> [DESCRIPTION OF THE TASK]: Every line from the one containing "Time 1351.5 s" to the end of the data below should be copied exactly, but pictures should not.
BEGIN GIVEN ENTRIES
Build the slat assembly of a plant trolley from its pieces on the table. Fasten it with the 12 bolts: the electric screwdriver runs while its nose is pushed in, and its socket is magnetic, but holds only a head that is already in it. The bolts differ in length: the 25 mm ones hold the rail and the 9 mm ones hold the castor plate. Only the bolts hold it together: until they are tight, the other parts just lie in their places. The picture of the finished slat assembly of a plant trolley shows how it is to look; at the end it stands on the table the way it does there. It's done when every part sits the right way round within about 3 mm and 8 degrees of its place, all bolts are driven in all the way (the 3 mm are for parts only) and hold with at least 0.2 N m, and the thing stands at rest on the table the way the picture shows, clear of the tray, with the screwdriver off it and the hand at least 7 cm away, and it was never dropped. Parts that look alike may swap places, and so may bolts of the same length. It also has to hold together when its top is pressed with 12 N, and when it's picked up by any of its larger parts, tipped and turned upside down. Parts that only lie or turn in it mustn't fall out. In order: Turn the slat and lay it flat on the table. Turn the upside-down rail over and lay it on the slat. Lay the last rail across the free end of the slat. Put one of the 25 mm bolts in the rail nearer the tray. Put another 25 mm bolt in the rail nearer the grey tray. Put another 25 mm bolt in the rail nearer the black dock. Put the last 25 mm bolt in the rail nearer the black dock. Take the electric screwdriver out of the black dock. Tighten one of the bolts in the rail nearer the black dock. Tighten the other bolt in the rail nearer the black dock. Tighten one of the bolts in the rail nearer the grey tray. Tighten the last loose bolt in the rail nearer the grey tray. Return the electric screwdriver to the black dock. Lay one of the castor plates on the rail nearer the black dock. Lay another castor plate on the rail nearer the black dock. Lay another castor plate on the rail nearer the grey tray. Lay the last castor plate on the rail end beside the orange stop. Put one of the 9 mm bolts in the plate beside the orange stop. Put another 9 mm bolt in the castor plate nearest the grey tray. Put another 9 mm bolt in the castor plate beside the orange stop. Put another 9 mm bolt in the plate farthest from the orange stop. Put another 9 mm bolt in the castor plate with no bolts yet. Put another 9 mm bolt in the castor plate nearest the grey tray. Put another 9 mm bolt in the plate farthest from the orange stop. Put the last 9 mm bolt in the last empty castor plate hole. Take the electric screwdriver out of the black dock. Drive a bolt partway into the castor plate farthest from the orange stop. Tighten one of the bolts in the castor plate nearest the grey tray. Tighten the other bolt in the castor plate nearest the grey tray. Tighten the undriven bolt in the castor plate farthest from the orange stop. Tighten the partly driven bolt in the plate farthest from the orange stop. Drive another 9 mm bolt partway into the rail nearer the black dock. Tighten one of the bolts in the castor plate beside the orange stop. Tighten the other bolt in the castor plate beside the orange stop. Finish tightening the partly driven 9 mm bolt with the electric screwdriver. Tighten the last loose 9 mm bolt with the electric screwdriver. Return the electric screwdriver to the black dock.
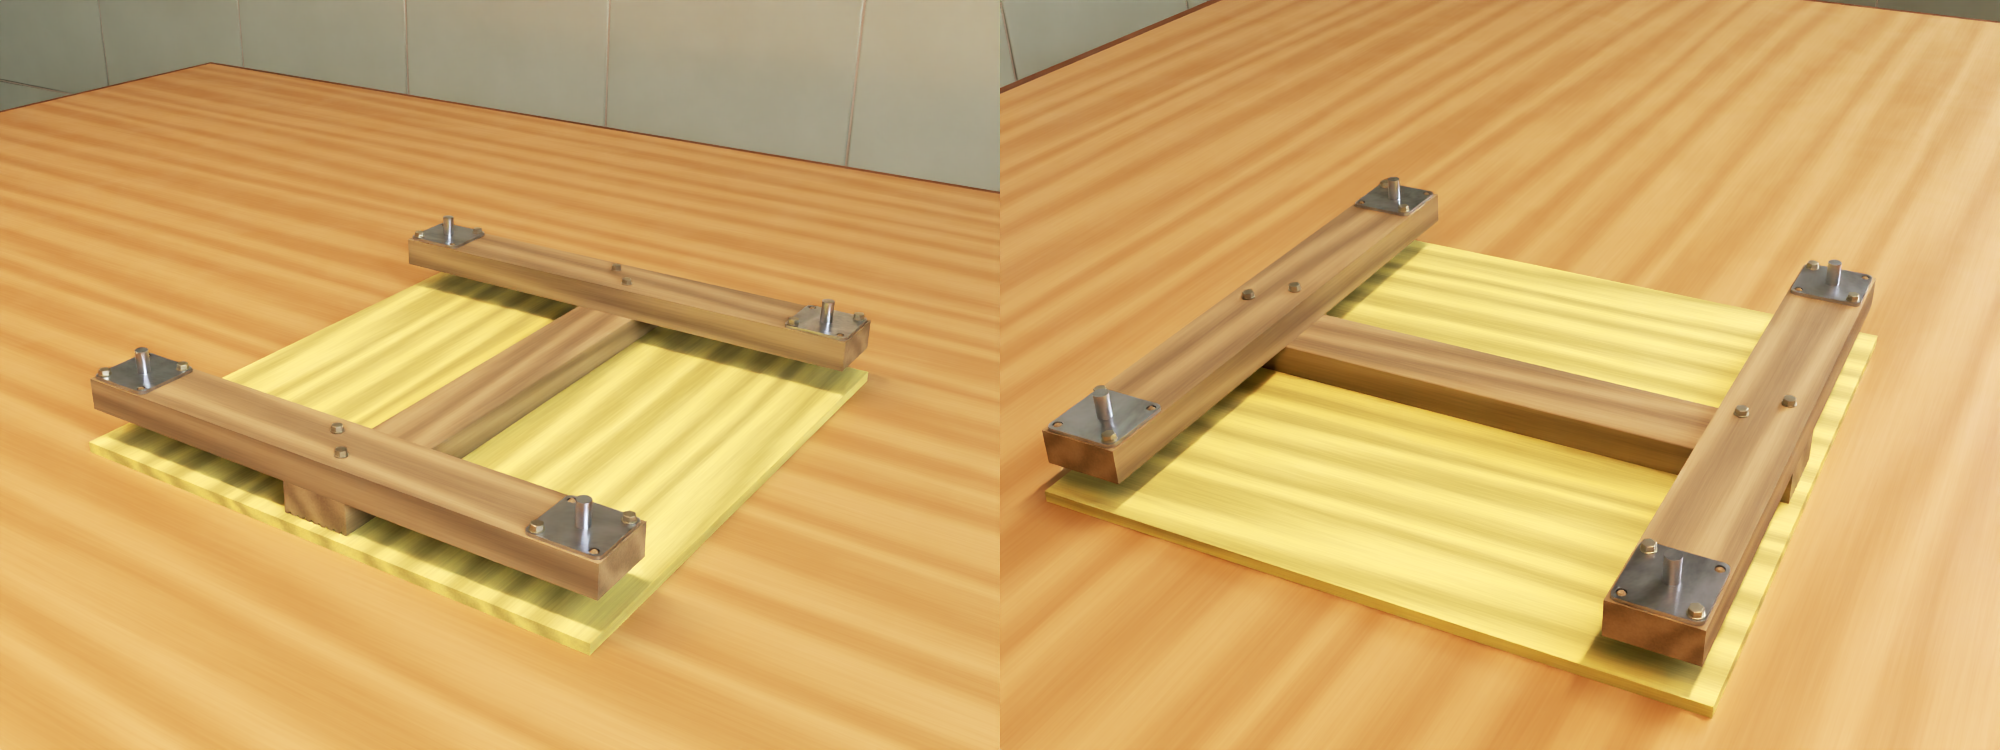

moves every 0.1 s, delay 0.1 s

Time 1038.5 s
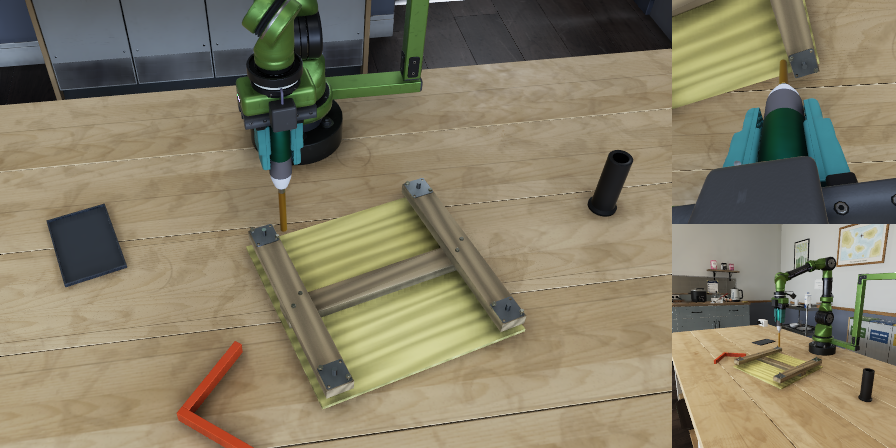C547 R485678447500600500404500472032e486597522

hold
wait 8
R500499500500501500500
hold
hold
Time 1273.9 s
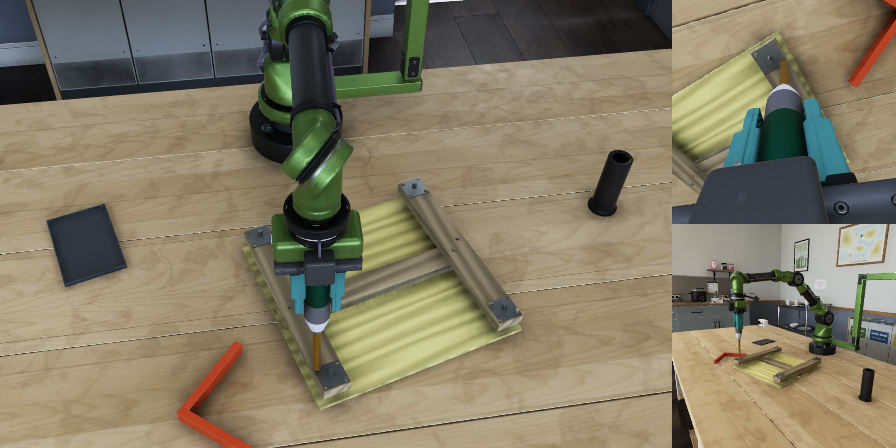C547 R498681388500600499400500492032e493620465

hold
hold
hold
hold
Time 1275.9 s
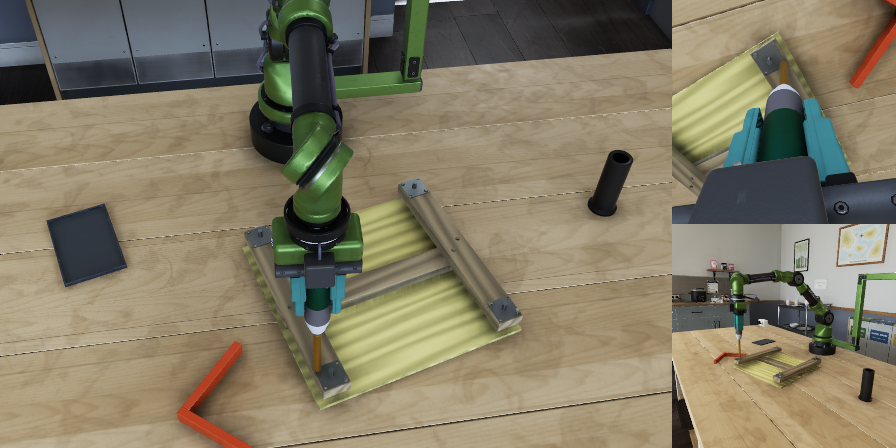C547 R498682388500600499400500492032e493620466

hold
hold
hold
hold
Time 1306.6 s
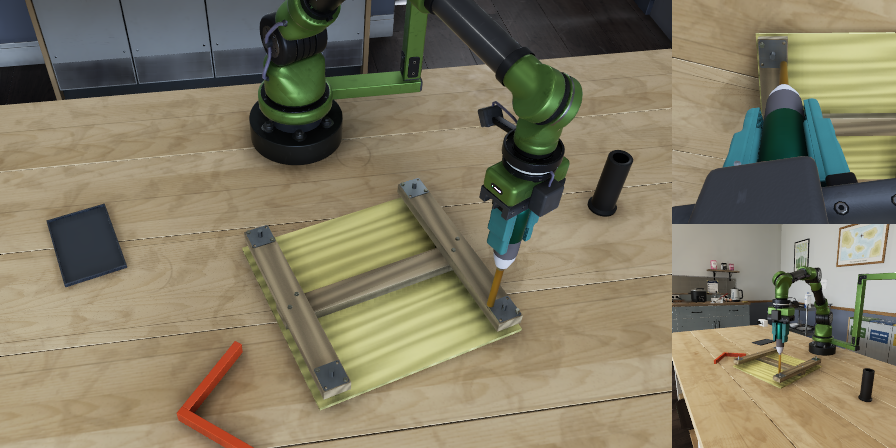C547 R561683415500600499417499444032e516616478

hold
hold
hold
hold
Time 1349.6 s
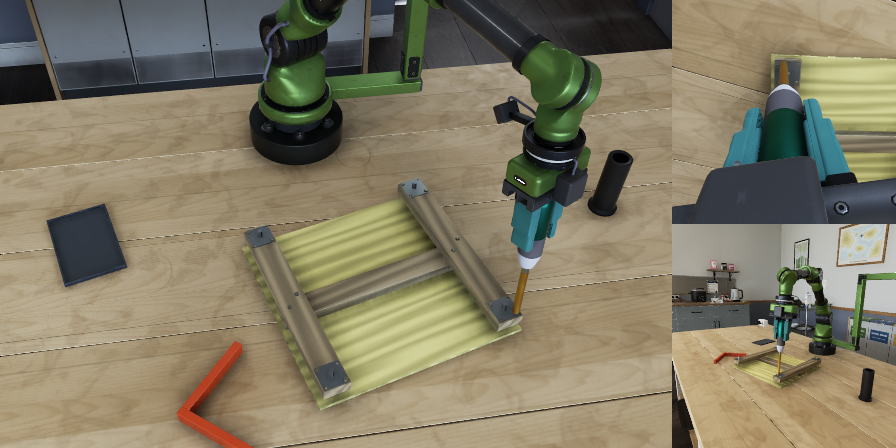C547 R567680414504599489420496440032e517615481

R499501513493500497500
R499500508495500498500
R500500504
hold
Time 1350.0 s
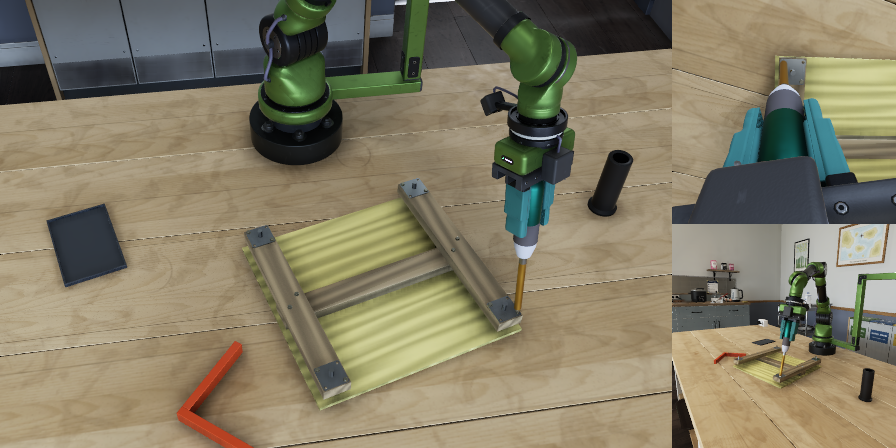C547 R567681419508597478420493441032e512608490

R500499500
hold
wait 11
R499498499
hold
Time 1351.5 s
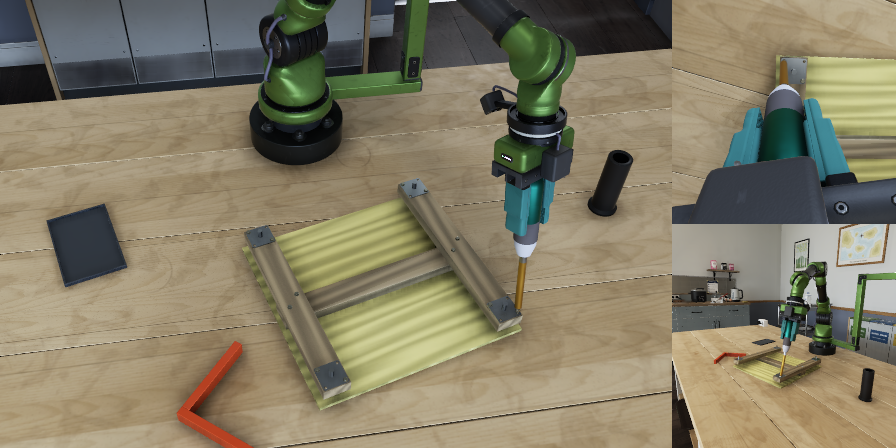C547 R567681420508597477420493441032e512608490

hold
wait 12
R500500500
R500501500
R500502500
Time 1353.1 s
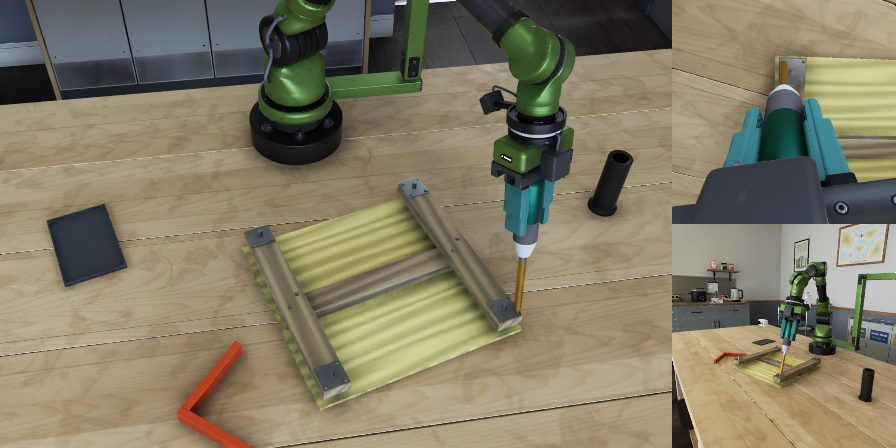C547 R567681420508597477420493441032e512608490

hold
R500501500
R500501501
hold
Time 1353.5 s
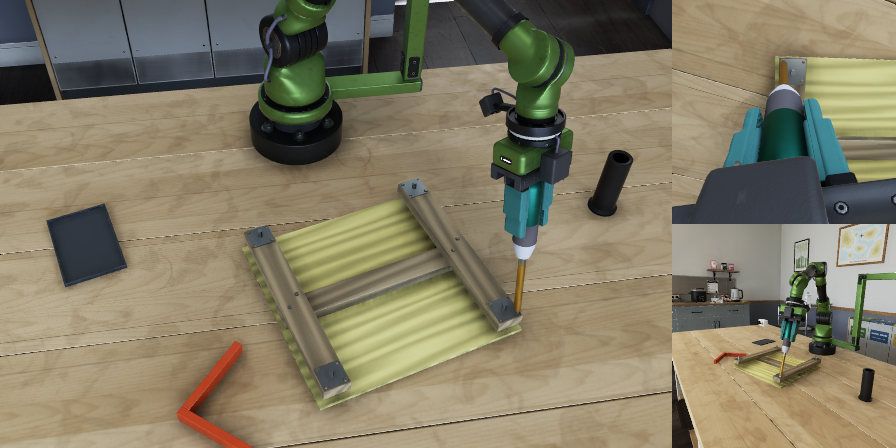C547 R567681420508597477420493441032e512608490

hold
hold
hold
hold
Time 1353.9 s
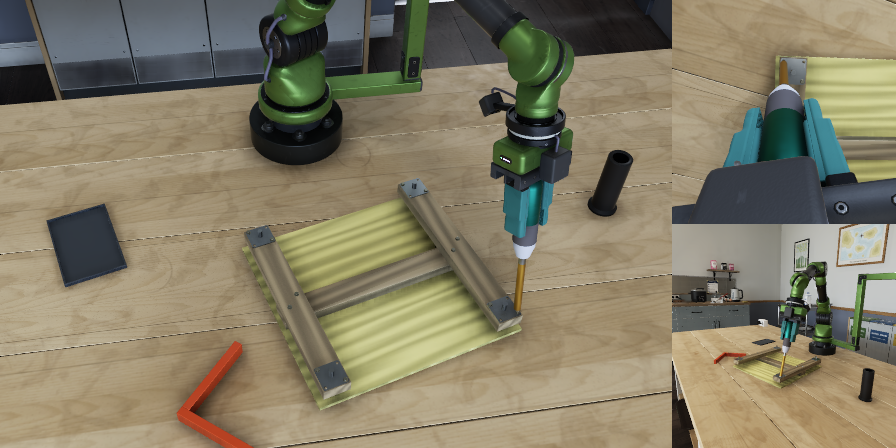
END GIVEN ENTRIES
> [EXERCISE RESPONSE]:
Time 1351.5 s
C547 R567681420508597477420493441032e512608490

hold
wait 12
R500500500
R500501500
R500502500
Time 1353.1 s
C547 R567681420508597477420493441032e512608490

hold
R500501500
R500501501
hold
Time 1353.5 s
C547 R567681420508597477420493441032e512608490

hold
hold
hold
hold
Time 1353.9 s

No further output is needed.